A: Around the time the Vices EP released, I was exploring new music, influences and sounds trying to find something that worked for me. I wanted to make a project different than my previous music, which was almost exclusively instrumental lo-fi music. I had been working on music with my vocals on it for years before that but I never released anything officially until I was absolutely confident with the sound I was going for.
I self taught myself everything I know to this day, and during production of Vilify I had to ramp up the rate at which I learned because I was trying to improve from my last work as much as possible.
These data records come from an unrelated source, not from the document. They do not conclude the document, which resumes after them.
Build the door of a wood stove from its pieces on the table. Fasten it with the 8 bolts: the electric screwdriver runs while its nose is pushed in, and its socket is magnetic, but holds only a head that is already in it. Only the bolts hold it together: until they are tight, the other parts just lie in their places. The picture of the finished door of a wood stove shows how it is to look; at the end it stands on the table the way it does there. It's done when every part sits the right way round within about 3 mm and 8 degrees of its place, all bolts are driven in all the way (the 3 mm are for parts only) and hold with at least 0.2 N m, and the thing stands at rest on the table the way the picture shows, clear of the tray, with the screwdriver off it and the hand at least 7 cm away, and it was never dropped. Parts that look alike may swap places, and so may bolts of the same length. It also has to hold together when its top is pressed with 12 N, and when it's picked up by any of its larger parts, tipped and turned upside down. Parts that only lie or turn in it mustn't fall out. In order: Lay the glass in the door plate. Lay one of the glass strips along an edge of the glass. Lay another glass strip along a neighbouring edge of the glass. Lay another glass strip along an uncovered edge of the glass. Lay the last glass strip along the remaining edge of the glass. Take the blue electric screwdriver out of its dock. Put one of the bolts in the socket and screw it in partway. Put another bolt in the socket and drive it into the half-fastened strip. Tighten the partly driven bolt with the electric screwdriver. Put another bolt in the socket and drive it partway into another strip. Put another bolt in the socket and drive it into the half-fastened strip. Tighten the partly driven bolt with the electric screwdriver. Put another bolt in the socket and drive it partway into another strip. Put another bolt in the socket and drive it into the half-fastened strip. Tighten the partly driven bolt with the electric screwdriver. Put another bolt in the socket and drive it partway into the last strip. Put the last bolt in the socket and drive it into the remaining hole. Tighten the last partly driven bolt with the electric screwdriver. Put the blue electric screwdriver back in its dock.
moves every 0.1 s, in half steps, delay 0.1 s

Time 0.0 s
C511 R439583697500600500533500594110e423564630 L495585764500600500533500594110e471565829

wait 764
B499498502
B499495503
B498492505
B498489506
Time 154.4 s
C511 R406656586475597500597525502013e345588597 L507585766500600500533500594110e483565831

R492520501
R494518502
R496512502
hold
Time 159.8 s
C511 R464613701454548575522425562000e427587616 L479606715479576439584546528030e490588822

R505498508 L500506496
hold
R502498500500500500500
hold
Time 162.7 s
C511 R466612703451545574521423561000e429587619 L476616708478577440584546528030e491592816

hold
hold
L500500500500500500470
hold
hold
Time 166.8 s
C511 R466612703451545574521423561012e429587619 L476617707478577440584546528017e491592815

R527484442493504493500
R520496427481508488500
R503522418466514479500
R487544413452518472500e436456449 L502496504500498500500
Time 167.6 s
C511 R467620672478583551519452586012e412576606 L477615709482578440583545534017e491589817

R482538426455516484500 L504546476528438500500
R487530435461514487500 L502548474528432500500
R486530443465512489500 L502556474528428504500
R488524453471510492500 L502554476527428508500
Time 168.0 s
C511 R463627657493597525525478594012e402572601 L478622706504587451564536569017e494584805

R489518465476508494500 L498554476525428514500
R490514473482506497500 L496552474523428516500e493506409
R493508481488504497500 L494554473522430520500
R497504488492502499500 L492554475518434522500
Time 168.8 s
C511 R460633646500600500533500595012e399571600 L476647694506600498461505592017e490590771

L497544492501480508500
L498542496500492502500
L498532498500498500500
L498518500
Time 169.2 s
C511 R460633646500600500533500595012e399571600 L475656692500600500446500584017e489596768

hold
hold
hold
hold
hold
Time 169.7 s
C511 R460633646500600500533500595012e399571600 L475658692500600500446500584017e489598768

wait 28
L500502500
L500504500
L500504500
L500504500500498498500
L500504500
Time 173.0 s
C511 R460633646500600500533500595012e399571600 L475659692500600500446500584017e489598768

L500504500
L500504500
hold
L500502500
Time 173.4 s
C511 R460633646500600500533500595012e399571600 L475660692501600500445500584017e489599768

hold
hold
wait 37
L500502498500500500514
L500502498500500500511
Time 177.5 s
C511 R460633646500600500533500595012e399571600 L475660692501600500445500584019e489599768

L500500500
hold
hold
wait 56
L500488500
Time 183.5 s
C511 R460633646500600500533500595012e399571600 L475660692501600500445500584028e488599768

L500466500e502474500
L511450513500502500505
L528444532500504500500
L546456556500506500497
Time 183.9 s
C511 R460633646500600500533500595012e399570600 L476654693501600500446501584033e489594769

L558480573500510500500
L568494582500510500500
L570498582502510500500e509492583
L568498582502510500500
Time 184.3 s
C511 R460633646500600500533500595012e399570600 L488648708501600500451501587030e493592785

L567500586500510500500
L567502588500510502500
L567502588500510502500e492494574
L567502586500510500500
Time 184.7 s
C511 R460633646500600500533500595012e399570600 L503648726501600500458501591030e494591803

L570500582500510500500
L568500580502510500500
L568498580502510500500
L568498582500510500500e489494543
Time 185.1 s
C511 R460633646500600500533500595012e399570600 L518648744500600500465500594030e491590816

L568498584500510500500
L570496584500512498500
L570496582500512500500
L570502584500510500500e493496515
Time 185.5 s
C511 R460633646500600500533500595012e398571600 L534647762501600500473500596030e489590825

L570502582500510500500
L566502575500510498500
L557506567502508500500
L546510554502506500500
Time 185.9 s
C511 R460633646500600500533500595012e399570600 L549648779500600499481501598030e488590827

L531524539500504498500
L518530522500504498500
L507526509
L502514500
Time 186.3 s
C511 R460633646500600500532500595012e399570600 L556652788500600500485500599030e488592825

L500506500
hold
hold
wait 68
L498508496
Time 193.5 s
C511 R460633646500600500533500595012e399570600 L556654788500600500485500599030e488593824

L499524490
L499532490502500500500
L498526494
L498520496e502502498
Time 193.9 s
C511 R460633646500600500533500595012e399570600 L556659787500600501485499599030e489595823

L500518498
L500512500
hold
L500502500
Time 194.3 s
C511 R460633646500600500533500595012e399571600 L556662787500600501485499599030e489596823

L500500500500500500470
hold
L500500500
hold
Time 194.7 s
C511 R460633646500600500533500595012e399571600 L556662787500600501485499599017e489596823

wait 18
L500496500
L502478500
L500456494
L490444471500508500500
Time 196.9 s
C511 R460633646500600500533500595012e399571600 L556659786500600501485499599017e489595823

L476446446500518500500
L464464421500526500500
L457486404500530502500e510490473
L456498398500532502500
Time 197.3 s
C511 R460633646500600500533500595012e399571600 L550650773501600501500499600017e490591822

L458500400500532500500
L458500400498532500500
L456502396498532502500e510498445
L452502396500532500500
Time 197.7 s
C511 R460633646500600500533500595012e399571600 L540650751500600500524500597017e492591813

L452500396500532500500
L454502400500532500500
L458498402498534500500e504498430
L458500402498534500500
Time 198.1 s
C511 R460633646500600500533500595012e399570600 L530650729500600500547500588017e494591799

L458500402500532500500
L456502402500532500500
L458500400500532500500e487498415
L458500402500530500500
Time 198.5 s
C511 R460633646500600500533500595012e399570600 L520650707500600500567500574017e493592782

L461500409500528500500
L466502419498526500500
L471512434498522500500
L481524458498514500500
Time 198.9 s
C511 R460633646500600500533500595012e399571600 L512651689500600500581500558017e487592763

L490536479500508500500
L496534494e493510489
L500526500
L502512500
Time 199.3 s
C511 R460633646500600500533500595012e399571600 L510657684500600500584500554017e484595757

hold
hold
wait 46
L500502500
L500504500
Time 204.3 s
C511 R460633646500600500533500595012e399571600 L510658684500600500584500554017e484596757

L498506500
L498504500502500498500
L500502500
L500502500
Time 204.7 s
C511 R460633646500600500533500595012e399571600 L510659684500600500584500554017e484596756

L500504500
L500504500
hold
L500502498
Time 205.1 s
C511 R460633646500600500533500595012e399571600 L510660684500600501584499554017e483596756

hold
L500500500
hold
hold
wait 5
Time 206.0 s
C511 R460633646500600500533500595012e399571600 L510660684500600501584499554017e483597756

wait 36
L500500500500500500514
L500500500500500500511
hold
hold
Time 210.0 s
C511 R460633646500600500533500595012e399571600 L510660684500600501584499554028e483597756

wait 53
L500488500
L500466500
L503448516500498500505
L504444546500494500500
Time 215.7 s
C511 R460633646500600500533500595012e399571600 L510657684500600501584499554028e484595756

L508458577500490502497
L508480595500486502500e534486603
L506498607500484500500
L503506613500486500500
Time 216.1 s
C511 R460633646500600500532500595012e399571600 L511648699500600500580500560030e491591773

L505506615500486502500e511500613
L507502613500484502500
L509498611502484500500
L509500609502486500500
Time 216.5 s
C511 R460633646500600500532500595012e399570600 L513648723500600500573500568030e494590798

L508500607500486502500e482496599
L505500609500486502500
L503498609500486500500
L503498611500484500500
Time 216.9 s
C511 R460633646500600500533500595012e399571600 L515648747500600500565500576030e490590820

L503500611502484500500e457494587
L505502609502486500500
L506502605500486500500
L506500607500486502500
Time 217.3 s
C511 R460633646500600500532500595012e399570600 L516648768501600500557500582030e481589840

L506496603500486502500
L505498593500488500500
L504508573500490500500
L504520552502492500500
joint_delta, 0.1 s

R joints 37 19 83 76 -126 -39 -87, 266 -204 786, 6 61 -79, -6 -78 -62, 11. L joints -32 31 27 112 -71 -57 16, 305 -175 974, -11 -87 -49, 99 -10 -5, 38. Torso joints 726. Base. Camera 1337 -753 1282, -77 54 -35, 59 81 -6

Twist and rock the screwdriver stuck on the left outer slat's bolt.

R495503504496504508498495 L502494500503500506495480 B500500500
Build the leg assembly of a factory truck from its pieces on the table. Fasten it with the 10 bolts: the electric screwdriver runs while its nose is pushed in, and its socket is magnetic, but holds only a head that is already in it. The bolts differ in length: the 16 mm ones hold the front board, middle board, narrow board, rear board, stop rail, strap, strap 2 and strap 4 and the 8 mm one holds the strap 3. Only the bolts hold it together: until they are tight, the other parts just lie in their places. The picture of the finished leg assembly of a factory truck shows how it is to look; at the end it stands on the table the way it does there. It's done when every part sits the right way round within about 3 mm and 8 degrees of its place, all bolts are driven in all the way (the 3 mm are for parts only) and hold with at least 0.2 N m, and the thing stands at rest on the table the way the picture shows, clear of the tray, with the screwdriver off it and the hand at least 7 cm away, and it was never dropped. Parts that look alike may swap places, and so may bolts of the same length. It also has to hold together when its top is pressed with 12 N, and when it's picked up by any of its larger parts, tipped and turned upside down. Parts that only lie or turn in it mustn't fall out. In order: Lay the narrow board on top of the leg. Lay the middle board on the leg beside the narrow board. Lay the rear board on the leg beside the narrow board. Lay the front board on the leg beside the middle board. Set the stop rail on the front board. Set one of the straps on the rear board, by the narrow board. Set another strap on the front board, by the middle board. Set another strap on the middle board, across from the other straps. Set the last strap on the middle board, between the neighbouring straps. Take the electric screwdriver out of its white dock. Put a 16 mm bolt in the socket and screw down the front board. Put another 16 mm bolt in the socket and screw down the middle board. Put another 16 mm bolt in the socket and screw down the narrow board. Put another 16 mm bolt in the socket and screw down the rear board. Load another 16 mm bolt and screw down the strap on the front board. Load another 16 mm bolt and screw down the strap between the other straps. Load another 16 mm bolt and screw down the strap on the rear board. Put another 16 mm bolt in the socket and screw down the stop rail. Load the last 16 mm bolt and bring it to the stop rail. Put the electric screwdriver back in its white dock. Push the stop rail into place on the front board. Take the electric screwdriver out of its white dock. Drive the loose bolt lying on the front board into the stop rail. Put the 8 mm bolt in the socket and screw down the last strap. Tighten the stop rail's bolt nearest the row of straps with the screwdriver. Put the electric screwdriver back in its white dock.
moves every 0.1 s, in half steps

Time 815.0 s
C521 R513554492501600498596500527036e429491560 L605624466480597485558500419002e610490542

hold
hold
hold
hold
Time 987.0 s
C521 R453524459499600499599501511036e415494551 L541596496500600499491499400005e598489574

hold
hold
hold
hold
This project was a lot of trial, error and experimentation. I got a whole bunch of new synthesizers, drums and all sorts of sounds that I had to learn how to use.
I wanted to “shuffle” the structure of a normal song and flip it on it’s head. I let the music play itself rather than worrying about song structure. If you can make something sound good to the listener, song structure, key and other conventions doesn’t matter nearly as much.
Lyrically, I took heavy inspiration from my personal life with themes of mental illness and relationship problems. Those personal experiences fueled the emotion and anguish on the record. The story of a damaged mind trying to get up, repair itself and push forward despite all odds. I can’t really describe it any further. I like to let the music speak for itself.
Listen to Nostau, Vilify
Q: What are your biggest musical influences?
A: Originally, I entered music under the name Simpliciti and was producing EDM and ambient music. I’ve always loved making chord progressions and I often put in my old ambient music, inspired by artists like Alicks and Joji/Pink Guy. I tried my best to imitate that sound while putting my own touches and emotions into it.
This sound continues to be a big inspiration in Vilify, while blended with hip hop and rock. When I first started writing Vilify I was inspired by the modern electronic production of Kanye West on projects like TLOP and Ye. Over the time I produced the record, I listened to many other artists in the hip-hop, electronic, rock, pop and R&B genres. I actually have an entire playlist on my Spotify artist page with the many songs and artists that influenced this project. Some notable artists include Childish Gambino, Kid Cudi, RAM era Daft Punk and Frank Ocean.
Q: What got you started making music?
A:Around 2015 I was starting to consume a lot more music. While I knew I wasn’t a very good singer and didn’t have much rhythm, the emotional and personal aspects drew me to music and lyric writing. I remember before I started, one of my friends showed me a couple of his beats he made and I was impressed. I was so captivated in how easy it was to make good quality music, given enough hard work and dedication.That upcoming Christmas, I got gifted a copy of FL Studio as well as some basic equipment. At that point, I told myself I was committed to it and had to keep working since it was such a big purchase relative to my situation. I originally used a Blue Yeti microphone leftover from a few old YouTube commentary channels I made to record all of my music. I finally had to upgrade earlier this year to a Rode NT1A and Scarlett 2i2. I used to listen to Eminem and Childish Gambino a lot and I eventually got into writing rhymes and experimenting with hip-hop songs a couple years into making music.